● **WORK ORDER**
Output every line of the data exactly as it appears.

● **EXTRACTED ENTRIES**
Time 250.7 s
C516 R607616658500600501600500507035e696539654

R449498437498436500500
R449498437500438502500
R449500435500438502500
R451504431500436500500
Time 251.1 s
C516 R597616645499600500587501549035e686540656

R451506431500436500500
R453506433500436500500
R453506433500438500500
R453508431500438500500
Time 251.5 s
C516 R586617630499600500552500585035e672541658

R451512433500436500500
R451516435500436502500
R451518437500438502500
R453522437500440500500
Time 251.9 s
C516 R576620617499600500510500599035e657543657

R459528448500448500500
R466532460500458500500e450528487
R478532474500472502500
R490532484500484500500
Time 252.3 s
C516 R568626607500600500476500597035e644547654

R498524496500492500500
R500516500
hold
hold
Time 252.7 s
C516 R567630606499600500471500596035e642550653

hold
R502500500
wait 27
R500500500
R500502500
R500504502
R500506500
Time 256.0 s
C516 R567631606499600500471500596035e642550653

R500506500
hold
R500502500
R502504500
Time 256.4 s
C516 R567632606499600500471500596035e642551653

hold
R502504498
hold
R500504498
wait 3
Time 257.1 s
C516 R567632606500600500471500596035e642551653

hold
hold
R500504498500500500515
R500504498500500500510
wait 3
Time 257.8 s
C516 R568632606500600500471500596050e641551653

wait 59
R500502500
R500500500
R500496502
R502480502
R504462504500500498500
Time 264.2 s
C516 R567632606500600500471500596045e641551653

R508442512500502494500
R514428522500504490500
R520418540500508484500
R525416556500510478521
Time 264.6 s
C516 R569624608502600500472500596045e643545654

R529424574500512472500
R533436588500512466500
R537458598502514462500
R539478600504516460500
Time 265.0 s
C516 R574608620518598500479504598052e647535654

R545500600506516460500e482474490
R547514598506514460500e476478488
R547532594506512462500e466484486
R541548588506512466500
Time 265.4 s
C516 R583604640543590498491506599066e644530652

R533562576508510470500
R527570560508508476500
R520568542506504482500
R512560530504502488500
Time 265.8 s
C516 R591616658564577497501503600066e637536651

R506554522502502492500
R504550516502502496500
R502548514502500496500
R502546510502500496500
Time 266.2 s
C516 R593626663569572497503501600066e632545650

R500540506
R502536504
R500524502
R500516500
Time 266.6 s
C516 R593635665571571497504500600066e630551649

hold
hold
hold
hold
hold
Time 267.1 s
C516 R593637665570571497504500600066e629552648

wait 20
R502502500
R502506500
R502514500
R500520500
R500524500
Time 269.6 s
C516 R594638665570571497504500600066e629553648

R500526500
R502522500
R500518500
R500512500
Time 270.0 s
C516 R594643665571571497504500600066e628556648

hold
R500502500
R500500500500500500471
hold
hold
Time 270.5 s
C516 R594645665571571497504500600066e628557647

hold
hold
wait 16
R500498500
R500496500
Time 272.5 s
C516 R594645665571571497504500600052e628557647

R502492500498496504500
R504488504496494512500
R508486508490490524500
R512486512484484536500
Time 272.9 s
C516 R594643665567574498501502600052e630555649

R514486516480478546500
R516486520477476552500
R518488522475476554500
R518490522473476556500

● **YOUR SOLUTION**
Time 250.7 s
C516 R607616658500600501600500507035e696539654

R449498437498436500500
R449498437500438502500
R449500435500438502500
R451504431500436500500
Time 251.1 s
C516 R597616645499600500587501549035e686540656

R451506431500436500500
R453506433500436500500
R453506433500438500500
R453508431500438500500
Time 251.5 s
C516 R586617630499600500552500585035e672541658

R451512433500436500500
R451516435500436502500
R451518437500438502500
R453522437500440500500
Time 251.9 s
C516 R576620617499600500510500599035e657543657

R459528448500448500500
R466532460500458500500e450528487
R478532474500472502500
R490532484500484500500
Time 252.3 s
C516 R568626607500600500476500597035e644547654

R498524496500492500500
R500516500
hold
hold
Time 252.7 s
C516 R567630606499600500471500596035e642550653

hold
R502500500
wait 27
R500500500
R500502500
R500504502
R500506500
Time 256.0 s
C516 R567631606499600500471500596035e642550653

R500506500
hold
R500502500
R502504500
Time 256.4 s
C516 R567632606499600500471500596035e642551653

hold
R502504498
hold
R500504498
wait 3
Time 257.1 s
C516 R567632606500600500471500596035e642551653

hold
hold
R500504498500500500515
R500504498500500500510
wait 3
Time 257.8 s
C516 R568632606500600500471500596050e641551653

wait 59
R500502500
R500500500
R500496502
R502480502
R504462504500500498500
Time 264.2 s
C516 R567632606500600500471500596045e641551653

R508442512500502494500
R514428522500504490500
R520418540500508484500
R525416556500510478521
Time 264.6 s
C516 R569624608502600500472500596045e643545654

R529424574500512472500
R533436588500512466500
R537458598502514462500
R539478600504516460500
Time 265.0 s
C516 R574608620518598500479504598052e647535654

R545500600506516460500e482474490
R547514598506514460500e476478488
R547532594506512462500e466484486
R541548588506512466500
Time 265.4 s
C516 R583604640543590498491506599066e644530652

R533562576508510470500
R527570560508508476500
R520568542506504482500
R512560530504502488500
Time 265.8 s
C516 R591616658564577497501503600066e637536651

R506554522502502492500
R504550516502502496500
R502548514502500496500
R502546510502500496500
Time 266.2 s
C516 R593626663569572497503501600066e632545650

R500540506
R502536504
R500524502
R500516500
Time 266.6 s
C516 R593635665571571497504500600066e630551649

hold
hold
hold
hold
hold
Time 267.1 s
C516 R593637665570571497504500600066e629552648

wait 20
R502502500
R502506500
R502514500
R500520500
R500524500
Time 269.6 s
C516 R594638665570571497504500600066e629553648

R500526500
R502522500
R500518500
R500512500
Time 270.0 s
C516 R594643665571571497504500600066e628556648

hold
R500502500
R500500500500500500471
hold
hold
Time 270.5 s
C516 R594645665571571497504500600066e628557647

hold
hold
wait 16
R500498500
R500496500
Time 272.5 s
C516 R594645665571571497504500600052e628557647

R502492500498496504500
R504488504496494512500
R508486508490490524500
R512486512484484536500
Time 272.9 s
C516 R594643665567574498501502600052e630555649

R514486516480478546500
R516486520477476552500
R518488522475476554500
R518490522473476556500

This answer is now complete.